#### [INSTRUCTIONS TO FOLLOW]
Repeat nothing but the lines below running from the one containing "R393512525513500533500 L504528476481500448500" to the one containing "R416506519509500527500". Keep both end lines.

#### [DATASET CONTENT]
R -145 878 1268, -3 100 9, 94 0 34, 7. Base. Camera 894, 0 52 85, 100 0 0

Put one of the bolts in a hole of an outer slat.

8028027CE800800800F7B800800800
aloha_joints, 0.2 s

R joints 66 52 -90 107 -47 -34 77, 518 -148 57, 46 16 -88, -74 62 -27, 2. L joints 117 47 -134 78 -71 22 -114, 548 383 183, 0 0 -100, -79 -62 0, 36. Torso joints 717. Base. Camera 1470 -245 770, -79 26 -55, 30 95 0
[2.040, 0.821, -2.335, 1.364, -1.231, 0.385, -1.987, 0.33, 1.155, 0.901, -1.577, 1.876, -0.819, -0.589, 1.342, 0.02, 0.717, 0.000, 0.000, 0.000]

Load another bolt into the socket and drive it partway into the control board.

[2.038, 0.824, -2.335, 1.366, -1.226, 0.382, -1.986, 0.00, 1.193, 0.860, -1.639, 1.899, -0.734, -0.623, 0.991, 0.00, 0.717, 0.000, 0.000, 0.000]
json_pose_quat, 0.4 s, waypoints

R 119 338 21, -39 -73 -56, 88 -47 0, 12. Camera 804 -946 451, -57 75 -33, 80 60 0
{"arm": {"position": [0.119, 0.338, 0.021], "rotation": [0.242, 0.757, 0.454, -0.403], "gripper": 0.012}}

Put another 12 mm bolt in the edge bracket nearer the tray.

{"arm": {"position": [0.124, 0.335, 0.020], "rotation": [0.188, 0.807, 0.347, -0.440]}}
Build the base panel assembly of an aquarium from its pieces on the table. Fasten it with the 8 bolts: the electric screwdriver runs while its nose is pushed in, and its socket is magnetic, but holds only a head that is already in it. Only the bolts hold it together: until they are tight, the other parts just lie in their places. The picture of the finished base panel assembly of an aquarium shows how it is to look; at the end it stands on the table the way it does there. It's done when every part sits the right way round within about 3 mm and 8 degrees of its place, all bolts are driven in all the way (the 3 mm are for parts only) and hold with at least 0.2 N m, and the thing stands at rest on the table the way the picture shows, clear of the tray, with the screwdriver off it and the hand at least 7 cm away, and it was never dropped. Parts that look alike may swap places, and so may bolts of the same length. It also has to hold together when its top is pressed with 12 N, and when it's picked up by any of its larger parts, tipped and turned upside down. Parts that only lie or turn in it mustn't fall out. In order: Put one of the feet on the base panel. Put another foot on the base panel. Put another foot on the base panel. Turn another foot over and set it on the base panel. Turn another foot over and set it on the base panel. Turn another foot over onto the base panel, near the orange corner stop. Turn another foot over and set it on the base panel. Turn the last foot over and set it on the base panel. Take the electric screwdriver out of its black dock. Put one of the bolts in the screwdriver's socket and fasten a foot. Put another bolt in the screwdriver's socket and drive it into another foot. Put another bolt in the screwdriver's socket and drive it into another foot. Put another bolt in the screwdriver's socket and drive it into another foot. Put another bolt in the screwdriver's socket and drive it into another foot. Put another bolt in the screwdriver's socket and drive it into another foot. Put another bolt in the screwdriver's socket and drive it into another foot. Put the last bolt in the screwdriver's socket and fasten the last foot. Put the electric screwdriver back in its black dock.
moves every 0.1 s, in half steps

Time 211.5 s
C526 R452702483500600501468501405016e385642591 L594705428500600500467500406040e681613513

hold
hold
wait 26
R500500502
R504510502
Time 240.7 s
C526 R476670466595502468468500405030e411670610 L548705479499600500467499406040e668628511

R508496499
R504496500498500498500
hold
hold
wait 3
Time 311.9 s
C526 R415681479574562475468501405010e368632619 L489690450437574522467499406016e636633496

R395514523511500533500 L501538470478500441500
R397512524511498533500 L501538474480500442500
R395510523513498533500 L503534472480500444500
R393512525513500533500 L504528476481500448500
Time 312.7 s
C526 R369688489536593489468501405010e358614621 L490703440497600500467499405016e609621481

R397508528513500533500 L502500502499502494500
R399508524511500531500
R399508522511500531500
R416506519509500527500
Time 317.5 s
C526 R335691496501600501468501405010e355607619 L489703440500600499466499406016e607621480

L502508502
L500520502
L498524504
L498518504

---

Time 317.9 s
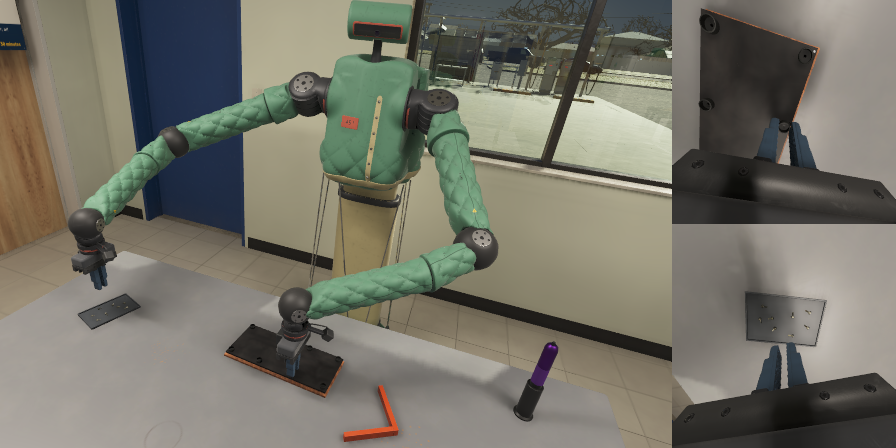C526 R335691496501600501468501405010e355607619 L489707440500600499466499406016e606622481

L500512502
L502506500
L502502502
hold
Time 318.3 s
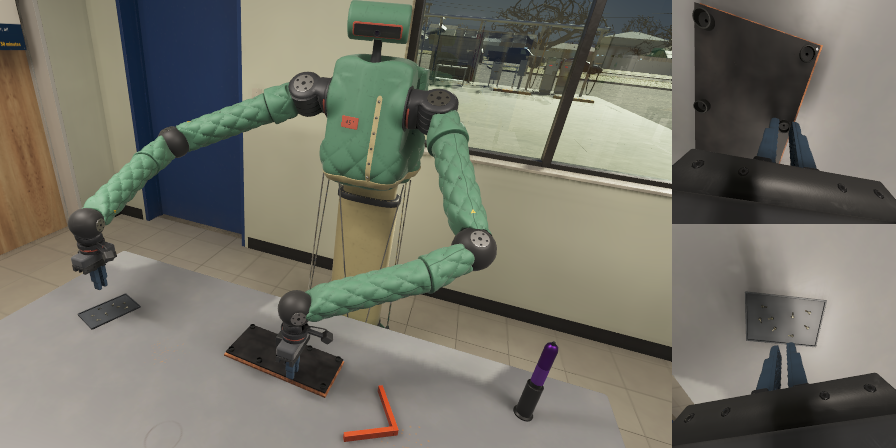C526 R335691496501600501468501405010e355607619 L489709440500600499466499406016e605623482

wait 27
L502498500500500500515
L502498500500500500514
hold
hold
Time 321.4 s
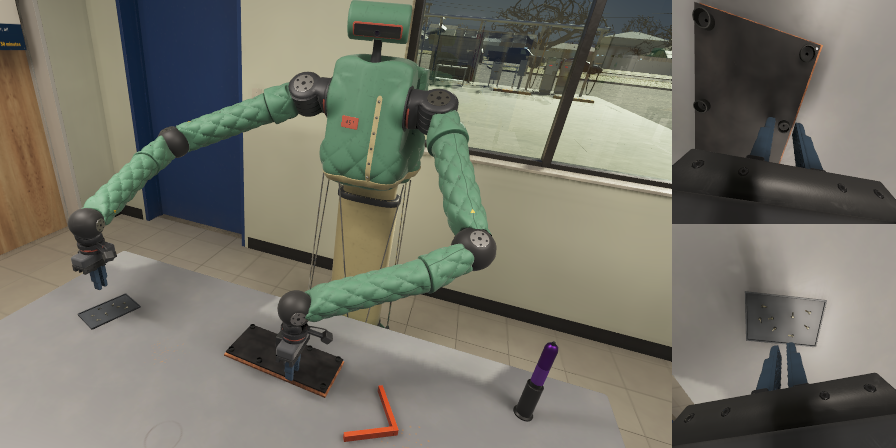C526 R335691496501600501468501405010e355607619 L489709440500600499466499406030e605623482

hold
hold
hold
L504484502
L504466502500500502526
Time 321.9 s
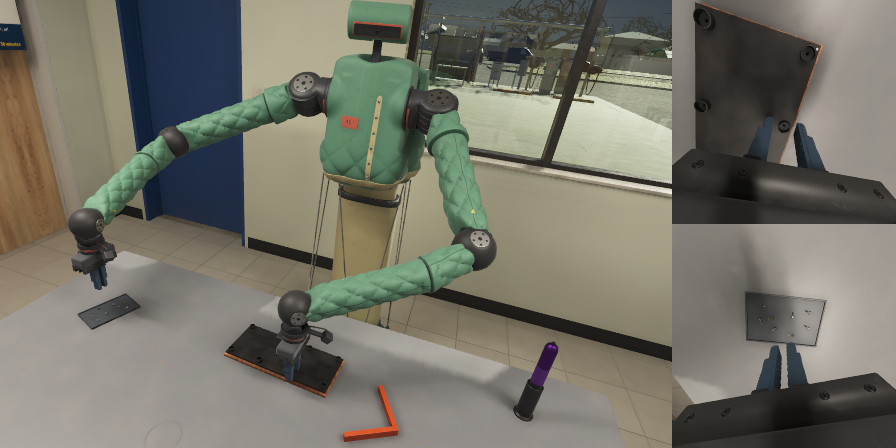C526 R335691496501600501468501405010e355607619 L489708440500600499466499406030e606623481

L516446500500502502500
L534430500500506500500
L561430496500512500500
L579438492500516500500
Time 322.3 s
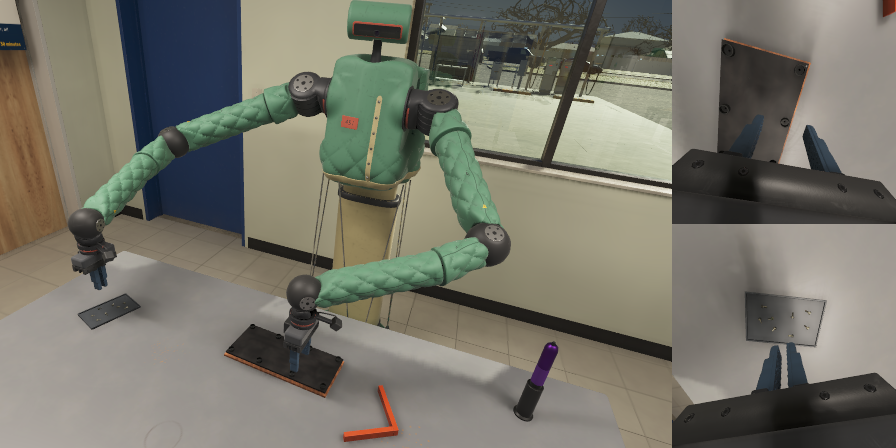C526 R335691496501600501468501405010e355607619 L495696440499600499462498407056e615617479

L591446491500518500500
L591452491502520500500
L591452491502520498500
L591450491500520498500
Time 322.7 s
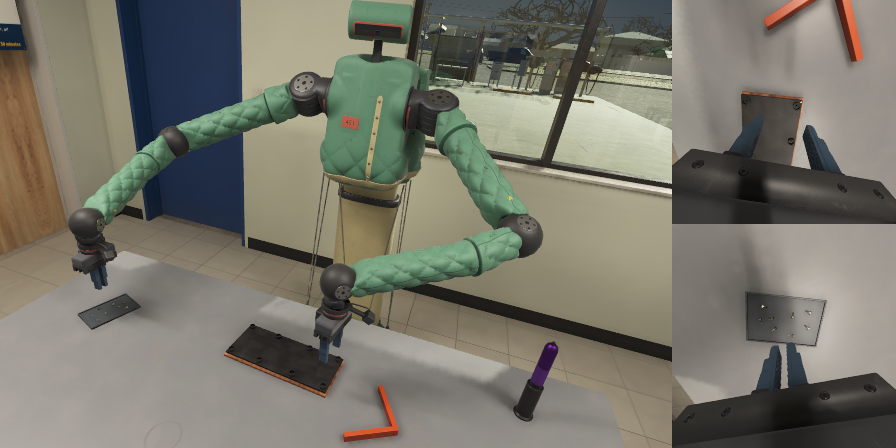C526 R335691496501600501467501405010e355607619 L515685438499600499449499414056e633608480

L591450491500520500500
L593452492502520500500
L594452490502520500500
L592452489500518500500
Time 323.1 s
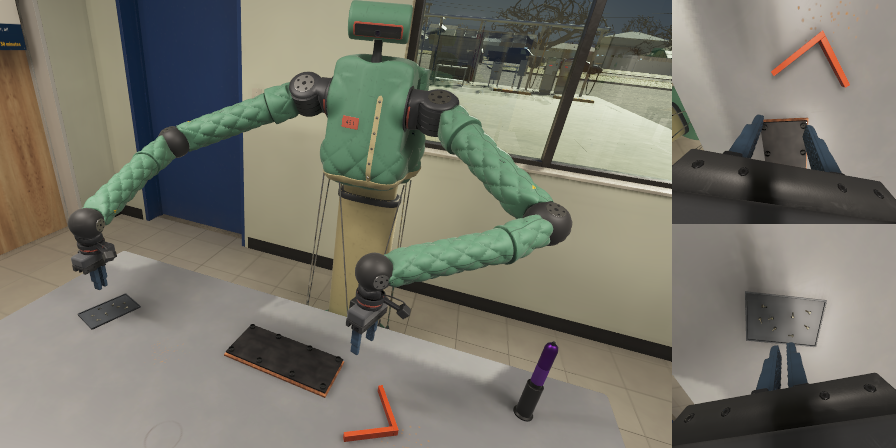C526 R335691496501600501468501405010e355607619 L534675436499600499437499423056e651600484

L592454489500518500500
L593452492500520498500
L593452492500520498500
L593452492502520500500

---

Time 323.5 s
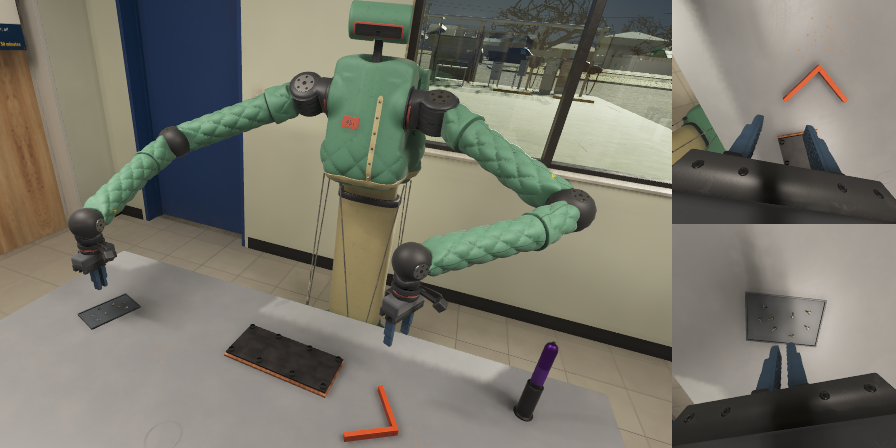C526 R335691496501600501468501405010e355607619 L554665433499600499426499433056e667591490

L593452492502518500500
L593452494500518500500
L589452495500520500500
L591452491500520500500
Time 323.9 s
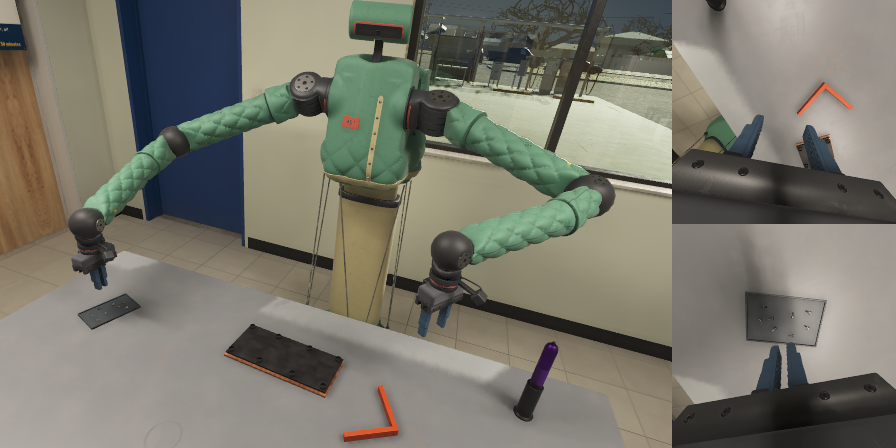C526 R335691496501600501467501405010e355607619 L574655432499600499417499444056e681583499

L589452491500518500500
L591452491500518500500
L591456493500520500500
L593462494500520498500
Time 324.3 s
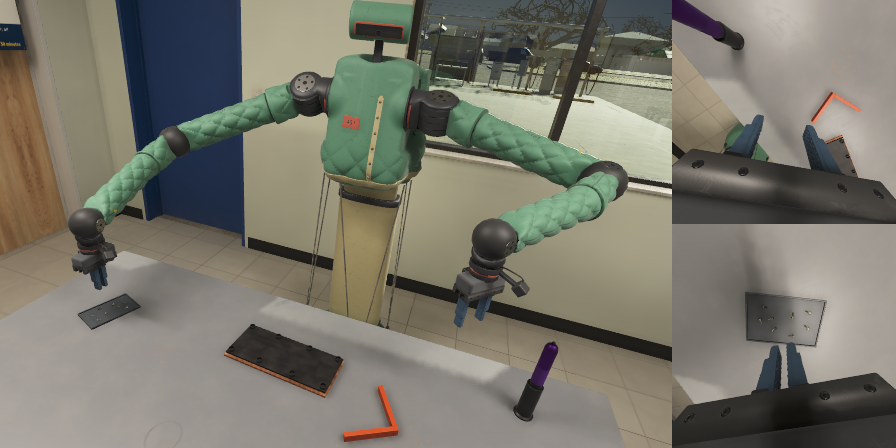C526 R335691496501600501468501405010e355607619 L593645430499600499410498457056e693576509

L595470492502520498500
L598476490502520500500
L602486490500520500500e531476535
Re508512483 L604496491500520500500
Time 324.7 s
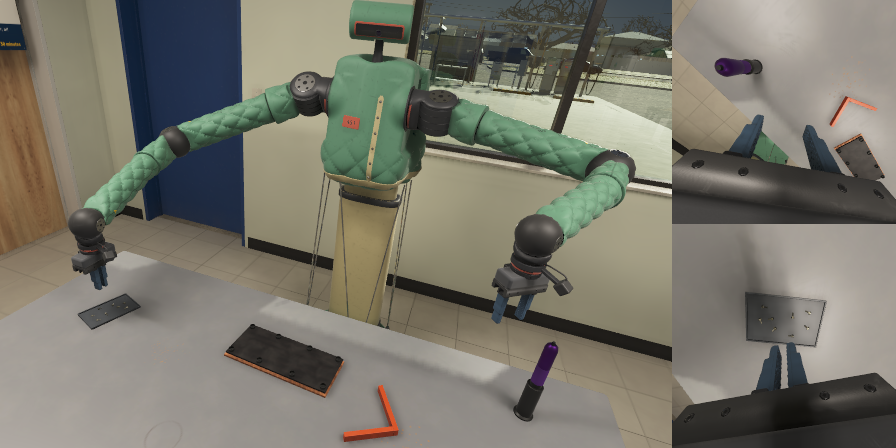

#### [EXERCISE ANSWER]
R393512525513500533500 L504528476481500448500
Time 312.7 s
C526 R369688489536593489468501405010e358614621 L490703440497600500467499405016e609621481

R397508528513500533500 L502500502499502494500
R399508524511500531500
R399508522511500531500
R416506519509500527500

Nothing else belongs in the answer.